Pembentukan Grup-8 pada akhir 90-an itu yang
mirip dengan G-8 negara-negara maju merupakan
gagasan PM Turki saat itu, Najmeddin Arbakan,
beranggotakan Indonesia, Malaysia, Iran, Pakistan
(mewakili Asia), Mesir, Aljazair (mewakili Arab),
Senegal (mewakili Afrika), dan Turki (Eropa).
Meskipun kelompok delapan ini belum sepenuhnya
berfungsi, namun dengan adanya political will dari
seluruh kepala negara kelompok tersebut dan
dukungan seluruh anggota OKI sedikitnya lambat laun
bisa dikembangkan ke arah integritas ekonomi negaranegara anggota OKI. Peluang tersebut saat ini semakin
terbuka luas terutama setelah banyak investor Arab
yang mulai menarik modalnya dari AS menyusul
peristiwa serangan 11 September 2001.

Menurut laporan yang diyakini kebenarannya oleh
para ekonom Arab bahwa untuk tahap pertama sekitar
300-an miliar dolar modal pengusaha Arab yang ditarik
dari AS. Ratusan milyaran lainnya juga masih dicarikan
lahan investasi di Arab dan negara Islam lainnya
termasuk di Asia Tenggara.
Sebenarnya kesalahan tidak hanya di kalangan
investor yang banyak menanamkan modalnya di AS.

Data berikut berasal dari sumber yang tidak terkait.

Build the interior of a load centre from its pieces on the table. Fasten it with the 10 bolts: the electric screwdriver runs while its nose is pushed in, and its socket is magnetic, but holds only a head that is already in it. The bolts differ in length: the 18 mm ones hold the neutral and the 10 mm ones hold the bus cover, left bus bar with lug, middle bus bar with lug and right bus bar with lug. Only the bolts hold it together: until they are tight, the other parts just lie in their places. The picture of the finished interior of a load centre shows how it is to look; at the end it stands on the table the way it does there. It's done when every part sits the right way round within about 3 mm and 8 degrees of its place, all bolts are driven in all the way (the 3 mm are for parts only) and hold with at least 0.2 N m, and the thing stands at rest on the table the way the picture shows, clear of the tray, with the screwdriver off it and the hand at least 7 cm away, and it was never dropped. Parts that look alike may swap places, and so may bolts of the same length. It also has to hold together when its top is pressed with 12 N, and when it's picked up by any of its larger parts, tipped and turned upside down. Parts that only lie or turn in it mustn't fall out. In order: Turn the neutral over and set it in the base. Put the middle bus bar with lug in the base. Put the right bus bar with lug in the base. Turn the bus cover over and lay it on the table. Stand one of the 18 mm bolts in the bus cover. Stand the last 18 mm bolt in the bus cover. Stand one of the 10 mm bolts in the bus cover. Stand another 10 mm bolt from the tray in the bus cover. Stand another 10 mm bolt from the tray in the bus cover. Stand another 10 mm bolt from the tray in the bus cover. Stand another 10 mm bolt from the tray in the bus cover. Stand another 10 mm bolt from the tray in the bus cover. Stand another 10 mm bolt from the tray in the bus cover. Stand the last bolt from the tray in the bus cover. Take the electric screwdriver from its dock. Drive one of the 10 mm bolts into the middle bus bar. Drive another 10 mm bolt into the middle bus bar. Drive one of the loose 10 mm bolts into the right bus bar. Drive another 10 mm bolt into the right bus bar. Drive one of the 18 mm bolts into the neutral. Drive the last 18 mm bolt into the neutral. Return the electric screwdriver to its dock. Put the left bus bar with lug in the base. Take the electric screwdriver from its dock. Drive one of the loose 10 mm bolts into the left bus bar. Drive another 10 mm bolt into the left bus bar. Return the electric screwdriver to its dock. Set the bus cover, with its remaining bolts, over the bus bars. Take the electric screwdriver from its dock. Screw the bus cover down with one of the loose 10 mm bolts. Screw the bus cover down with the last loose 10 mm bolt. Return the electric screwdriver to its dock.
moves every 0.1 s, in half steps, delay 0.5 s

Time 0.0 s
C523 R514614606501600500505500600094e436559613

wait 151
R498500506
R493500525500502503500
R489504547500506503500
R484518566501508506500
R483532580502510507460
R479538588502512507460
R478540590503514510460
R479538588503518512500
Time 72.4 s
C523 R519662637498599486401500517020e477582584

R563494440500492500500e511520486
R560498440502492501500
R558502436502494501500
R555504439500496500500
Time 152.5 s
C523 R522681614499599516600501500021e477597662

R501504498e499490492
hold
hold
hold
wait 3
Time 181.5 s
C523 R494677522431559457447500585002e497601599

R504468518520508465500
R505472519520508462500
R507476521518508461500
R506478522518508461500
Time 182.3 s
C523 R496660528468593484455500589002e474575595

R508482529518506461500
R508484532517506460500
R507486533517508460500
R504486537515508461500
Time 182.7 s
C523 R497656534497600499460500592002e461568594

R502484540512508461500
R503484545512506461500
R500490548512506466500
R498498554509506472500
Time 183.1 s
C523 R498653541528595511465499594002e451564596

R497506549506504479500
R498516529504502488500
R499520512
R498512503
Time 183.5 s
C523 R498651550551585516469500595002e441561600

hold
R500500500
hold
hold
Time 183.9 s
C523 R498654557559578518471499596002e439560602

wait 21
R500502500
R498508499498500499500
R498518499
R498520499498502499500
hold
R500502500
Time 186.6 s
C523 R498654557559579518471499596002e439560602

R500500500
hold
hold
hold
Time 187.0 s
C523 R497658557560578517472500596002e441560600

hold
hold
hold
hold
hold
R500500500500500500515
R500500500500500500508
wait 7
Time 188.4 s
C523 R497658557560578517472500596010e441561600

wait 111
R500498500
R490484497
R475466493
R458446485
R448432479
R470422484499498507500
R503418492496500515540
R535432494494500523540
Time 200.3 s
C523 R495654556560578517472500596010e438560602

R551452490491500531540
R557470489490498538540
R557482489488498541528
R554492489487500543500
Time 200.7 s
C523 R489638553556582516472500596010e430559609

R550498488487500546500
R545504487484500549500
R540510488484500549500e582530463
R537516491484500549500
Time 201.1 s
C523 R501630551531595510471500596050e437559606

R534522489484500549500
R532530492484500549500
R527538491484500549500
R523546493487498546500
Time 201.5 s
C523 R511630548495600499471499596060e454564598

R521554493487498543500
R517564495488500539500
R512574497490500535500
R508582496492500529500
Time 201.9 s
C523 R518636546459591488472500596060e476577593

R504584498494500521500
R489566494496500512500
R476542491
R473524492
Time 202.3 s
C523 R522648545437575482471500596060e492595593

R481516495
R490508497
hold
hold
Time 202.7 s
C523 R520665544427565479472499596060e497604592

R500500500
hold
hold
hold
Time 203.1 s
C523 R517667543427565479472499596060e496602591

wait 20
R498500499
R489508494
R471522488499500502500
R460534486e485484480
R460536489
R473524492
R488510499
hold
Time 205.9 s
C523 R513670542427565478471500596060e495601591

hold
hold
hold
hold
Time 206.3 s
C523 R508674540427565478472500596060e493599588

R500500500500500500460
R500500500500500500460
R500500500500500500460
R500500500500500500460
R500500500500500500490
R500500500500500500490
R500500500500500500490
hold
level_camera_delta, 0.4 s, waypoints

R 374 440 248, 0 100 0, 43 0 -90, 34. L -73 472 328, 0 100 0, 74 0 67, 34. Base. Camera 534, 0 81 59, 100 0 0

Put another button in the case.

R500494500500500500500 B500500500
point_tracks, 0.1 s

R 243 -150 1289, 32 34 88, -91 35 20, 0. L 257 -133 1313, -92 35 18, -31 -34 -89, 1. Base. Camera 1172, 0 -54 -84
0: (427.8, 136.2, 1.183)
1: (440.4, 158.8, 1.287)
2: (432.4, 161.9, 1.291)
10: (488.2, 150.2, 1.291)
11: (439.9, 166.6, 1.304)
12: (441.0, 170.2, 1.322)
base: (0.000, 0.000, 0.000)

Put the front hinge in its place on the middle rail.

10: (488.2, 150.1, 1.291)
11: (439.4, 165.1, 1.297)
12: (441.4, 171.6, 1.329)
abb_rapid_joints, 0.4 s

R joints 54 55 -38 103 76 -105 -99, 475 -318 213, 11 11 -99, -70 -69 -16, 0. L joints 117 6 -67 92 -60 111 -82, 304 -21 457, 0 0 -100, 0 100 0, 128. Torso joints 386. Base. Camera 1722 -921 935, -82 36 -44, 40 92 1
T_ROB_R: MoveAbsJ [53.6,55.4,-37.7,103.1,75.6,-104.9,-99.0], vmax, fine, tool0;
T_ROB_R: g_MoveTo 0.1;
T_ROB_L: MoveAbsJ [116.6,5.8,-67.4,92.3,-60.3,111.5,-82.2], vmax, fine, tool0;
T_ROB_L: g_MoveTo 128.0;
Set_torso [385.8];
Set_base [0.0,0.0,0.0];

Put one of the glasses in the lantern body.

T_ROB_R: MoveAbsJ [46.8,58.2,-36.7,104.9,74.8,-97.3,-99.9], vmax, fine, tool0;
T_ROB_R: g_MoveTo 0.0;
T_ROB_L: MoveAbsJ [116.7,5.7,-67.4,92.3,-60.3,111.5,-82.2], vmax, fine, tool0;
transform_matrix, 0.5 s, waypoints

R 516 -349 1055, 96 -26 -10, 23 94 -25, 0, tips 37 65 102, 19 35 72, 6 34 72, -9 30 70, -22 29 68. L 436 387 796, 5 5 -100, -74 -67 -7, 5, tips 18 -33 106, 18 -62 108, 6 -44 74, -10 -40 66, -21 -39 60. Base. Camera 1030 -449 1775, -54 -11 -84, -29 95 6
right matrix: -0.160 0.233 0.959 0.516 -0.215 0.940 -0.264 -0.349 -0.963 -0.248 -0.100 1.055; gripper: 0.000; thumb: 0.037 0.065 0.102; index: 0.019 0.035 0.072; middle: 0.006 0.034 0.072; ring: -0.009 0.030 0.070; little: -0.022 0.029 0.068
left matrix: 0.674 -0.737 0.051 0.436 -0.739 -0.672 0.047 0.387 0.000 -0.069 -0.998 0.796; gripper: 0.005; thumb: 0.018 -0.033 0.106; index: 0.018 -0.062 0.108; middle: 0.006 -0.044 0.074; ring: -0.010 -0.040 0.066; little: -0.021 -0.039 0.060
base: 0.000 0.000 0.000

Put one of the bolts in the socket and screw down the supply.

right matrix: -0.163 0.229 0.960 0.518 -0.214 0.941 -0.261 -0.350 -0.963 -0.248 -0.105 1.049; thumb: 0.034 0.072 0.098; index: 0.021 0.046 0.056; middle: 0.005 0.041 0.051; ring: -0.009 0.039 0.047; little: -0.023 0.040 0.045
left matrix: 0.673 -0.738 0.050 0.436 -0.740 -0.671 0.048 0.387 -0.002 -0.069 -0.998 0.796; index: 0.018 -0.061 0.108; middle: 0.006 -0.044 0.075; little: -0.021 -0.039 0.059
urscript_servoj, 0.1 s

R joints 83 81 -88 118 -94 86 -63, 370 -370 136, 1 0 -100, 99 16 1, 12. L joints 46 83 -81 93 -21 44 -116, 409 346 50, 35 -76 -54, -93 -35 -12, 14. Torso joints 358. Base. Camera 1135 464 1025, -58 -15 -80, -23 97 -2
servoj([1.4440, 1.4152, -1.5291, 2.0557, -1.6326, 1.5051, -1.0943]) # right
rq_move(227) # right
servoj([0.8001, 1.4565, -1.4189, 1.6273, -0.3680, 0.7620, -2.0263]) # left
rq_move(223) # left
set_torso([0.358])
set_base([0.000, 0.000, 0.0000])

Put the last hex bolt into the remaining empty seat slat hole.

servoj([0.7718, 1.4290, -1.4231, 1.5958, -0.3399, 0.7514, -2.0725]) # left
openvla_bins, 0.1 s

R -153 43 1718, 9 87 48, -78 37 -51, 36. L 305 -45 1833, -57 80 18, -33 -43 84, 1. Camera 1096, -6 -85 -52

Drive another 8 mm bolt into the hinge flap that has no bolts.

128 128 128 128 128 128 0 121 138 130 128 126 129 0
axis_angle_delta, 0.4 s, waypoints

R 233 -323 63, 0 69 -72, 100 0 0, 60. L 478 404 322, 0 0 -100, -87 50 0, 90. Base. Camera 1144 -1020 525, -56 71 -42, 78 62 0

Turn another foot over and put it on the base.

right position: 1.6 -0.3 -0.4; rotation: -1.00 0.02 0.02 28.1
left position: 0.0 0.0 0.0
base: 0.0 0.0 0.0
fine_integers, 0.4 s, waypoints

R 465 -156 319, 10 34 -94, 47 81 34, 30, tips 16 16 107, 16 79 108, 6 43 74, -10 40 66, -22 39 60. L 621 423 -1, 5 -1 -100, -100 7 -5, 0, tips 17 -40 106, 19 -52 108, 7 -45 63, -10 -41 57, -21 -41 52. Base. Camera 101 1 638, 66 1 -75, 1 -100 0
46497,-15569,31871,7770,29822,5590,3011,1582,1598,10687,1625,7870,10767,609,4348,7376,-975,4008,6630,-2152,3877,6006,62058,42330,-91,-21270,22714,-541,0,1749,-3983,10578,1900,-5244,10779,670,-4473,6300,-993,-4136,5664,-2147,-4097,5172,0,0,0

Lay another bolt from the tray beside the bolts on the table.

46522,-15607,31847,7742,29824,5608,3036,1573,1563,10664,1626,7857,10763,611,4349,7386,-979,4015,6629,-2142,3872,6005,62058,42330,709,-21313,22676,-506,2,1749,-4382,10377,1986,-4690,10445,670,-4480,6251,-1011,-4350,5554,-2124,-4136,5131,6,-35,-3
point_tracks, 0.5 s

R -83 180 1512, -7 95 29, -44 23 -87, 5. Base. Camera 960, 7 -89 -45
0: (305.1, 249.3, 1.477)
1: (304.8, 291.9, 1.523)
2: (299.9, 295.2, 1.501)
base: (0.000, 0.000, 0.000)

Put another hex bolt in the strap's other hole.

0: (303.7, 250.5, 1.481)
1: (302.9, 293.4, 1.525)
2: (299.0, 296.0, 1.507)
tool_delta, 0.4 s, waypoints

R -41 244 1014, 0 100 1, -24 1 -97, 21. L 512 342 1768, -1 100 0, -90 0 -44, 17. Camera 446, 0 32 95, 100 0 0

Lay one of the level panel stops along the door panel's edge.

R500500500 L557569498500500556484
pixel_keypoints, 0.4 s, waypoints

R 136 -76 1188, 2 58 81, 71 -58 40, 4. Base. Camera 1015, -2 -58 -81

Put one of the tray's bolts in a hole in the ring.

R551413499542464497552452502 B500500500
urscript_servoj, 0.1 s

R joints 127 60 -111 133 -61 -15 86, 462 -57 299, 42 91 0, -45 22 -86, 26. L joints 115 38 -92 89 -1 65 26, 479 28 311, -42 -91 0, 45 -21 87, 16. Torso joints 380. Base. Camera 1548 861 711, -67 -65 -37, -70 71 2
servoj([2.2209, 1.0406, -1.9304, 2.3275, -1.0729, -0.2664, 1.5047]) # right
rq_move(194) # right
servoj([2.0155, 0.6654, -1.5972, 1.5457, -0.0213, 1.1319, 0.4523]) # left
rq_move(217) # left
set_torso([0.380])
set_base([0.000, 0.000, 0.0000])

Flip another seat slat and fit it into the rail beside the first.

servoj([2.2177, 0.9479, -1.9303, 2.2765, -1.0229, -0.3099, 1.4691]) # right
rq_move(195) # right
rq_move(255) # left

Negara-negara Arab dan Islam juga sebagai penyebab
banyak modal yang lari ke Barat dikarenakan sistem
dan peraturan yang masih menyulitkan para investor
saat itu.
Tidak banyak memang yang diharapkan dari KTT
OKI ke-11 di Dakar Senegal yang berlangsung dua hari
(13-14 Maret 2008). Modernisasi Piagam OKI yang
dicetuskan pada KTT tersebut, mungkin salah satu yang
menonjol bila ditindak lanjuti dalam bentuk action

Dalam situasi sulit saat ini dibarengi dengan
peluang besar meningkatkan kemitraan antar negaranegara Islam, yang ada di depan mata, seharusnya
solidaritas OKI yang selama ini di mulut segera diubah
menjadi solidaritas in action yang didasari perintah
Allah dan Rasul-Nya dalam Al-Qur`an dan Hadis bukan
Karena kepentingan duniawi.
Karenanya, tidak biasa disalahkan bila OKI bagi
kebanyakan umat Islam sedunia masih terlupakan
sebab sudah berkali-kali menghadapi kasus-kasus
besar umat Islam tapi tidak mampu berbuat maksimal
karena sebagian besar anggotanya masih berada
dibawah bayang-bayang hegemoni Barat terutama AS.